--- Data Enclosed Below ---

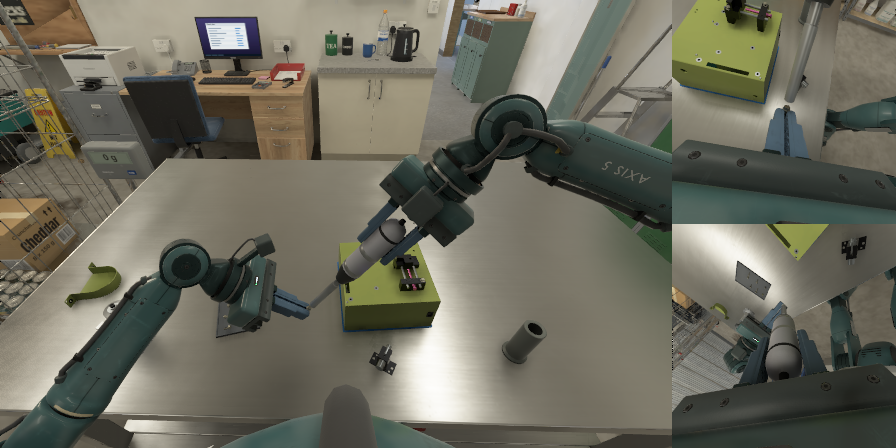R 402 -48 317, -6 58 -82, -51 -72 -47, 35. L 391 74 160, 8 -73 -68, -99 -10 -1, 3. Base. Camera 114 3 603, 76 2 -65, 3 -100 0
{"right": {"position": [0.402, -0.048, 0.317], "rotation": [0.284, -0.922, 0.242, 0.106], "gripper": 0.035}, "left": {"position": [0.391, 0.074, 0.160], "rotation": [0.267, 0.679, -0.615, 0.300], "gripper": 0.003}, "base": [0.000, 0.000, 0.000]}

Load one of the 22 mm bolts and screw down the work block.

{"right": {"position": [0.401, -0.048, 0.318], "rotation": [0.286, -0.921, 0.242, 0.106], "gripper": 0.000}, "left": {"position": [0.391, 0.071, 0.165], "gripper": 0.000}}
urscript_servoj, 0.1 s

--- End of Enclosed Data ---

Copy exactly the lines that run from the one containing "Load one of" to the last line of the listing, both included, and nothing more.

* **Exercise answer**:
Load one of the 22 mm bolts and screw down the work block.

{"right": {"position": [0.401, -0.048, 0.318], "rotation": [0.286, -0.921, 0.242, 0.106], "gripper": 0.000}, "left": {"position": [0.391, 0.071, 0.165], "gripper": 0.000}}
urscript_servoj, 0.1 s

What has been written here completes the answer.